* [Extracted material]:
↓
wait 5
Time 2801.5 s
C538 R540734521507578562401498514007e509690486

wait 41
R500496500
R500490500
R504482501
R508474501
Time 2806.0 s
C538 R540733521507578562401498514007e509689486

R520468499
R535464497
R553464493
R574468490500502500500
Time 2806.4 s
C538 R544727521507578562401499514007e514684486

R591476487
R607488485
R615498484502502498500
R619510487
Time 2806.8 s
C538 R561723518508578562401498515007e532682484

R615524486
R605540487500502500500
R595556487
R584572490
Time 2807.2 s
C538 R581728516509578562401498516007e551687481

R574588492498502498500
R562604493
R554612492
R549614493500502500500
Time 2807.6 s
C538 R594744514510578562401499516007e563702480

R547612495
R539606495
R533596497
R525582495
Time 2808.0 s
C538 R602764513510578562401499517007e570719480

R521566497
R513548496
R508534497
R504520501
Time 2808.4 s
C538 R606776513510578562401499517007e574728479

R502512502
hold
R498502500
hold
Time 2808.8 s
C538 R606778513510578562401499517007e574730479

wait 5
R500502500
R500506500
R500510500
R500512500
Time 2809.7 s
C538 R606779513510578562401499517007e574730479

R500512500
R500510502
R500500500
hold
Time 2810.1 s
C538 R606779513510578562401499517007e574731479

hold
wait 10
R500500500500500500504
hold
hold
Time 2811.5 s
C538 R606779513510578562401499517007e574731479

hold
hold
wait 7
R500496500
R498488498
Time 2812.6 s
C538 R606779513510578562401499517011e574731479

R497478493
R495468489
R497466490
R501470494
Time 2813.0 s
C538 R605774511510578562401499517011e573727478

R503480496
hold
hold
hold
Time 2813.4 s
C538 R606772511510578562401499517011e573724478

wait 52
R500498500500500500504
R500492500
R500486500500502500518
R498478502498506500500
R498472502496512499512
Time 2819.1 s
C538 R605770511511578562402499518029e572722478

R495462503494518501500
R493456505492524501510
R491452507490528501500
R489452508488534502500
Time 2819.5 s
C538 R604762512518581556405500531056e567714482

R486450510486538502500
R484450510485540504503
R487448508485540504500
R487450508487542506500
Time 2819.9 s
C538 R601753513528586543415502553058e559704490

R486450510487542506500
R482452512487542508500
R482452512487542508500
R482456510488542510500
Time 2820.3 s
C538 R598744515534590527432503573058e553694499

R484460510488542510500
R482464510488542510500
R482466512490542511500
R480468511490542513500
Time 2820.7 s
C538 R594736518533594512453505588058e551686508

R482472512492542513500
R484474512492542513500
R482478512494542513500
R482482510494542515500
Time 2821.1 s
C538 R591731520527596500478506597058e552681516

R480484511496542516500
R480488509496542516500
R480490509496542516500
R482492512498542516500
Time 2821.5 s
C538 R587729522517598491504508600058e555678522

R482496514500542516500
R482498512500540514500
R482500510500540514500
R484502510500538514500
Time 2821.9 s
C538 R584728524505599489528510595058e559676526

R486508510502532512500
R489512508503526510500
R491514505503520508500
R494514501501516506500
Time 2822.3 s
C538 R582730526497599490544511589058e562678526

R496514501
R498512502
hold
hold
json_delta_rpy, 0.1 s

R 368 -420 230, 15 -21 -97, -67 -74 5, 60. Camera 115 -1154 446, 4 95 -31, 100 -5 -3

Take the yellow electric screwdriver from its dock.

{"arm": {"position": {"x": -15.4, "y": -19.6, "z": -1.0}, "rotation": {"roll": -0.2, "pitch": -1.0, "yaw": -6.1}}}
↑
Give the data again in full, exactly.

wait 5
Time 2801.5 s
C538 R540734521507578562401498514007e509690486

wait 41
R500496500
R500490500
R504482501
R508474501
Time 2806.0 s
C538 R540733521507578562401498514007e509689486

R520468499
R535464497
R553464493
R574468490500502500500
Time 2806.4 s
C538 R544727521507578562401499514007e514684486

R591476487
R607488485
R615498484502502498500
R619510487
Time 2806.8 s
C538 R561723518508578562401498515007e532682484

R615524486
R605540487500502500500
R595556487
R584572490
Time 2807.2 s
C538 R581728516509578562401498516007e551687481

R574588492498502498500
R562604493
R554612492
R549614493500502500500
Time 2807.6 s
C538 R594744514510578562401499516007e563702480

R547612495
R539606495
R533596497
R525582495
Time 2808.0 s
C538 R602764513510578562401499517007e570719480

R521566497
R513548496
R508534497
R504520501
Time 2808.4 s
C538 R606776513510578562401499517007e574728479

R502512502
hold
R498502500
hold
Time 2808.8 s
C538 R606778513510578562401499517007e574730479

wait 5
R500502500
R500506500
R500510500
R500512500
Time 2809.7 s
C538 R606779513510578562401499517007e574730479

R500512500
R500510502
R500500500
hold
Time 2810.1 s
C538 R606779513510578562401499517007e574731479

hold
wait 10
R500500500500500500504
hold
hold
Time 2811.5 s
C538 R606779513510578562401499517007e574731479

hold
hold
wait 7
R500496500
R498488498
Time 2812.6 s
C538 R606779513510578562401499517011e574731479

R497478493
R495468489
R497466490
R501470494
Time 2813.0 s
C538 R605774511510578562401499517011e573727478

R503480496
hold
hold
hold
Time 2813.4 s
C538 R606772511510578562401499517011e573724478

wait 52
R500498500500500500504
R500492500
R500486500500502500518
R498478502498506500500
R498472502496512499512
Time 2819.1 s
C538 R605770511511578562402499518029e572722478

R495462503494518501500
R493456505492524501510
R491452507490528501500
R489452508488534502500
Time 2819.5 s
C538 R604762512518581556405500531056e567714482

R486450510486538502500
R484450510485540504503
R487448508485540504500
R487450508487542506500
Time 2819.9 s
C538 R601753513528586543415502553058e559704490

R486450510487542506500
R482452512487542508500
R482452512487542508500
R482456510488542510500
Time 2820.3 s
C538 R598744515534590527432503573058e553694499

R484460510488542510500
R482464510488542510500
R482466512490542511500
R480468511490542513500
Time 2820.7 s
C538 R594736518533594512453505588058e551686508

R482472512492542513500
R484474512492542513500
R482478512494542513500
R482482510494542515500
Time 2821.1 s
C538 R591731520527596500478506597058e552681516

R480484511496542516500
R480488509496542516500
R480490509496542516500
R482492512498542516500
Time 2821.5 s
C538 R587729522517598491504508600058e555678522

R482496514500542516500
R482498512500540514500
R482500510500540514500
R484502510500538514500
Time 2821.9 s
C538 R584728524505599489528510595058e559676526

R486508510502532512500
R489512508503526510500
R491514505503520508500
R494514501501516506500
Time 2822.3 s
C538 R582730526497599490544511589058e562678526

R496514501
R498512502
hold
hold
json_delta_rpy, 0.1 s

R 368 -420 230, 15 -21 -97, -67 -74 5, 60. Camera 115 -1154 446, 4 95 -31, 100 -5 -3

Take the yellow electric screwdriver from its dock.

{"arm": {"position": {"x": -15.4, "y": -19.6, "z": -1.0}, "rotation": {"roll": -0.2, "pitch": -1.0, "yaw": -6.1}}}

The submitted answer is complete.